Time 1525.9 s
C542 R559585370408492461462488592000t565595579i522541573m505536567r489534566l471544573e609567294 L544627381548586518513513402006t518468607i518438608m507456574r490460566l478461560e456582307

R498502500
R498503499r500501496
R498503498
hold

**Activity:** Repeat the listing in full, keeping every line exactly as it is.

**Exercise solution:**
Time 1525.9 s
C542 R559585370408492461462488592000t565595579i522541573m505536567r489534566l471544573e609567294 L544627381548586518513513402006t518468607i518438608m507456574r490460566l478461560e456582307

R498502500
R498503499r500501496
R498503498
hold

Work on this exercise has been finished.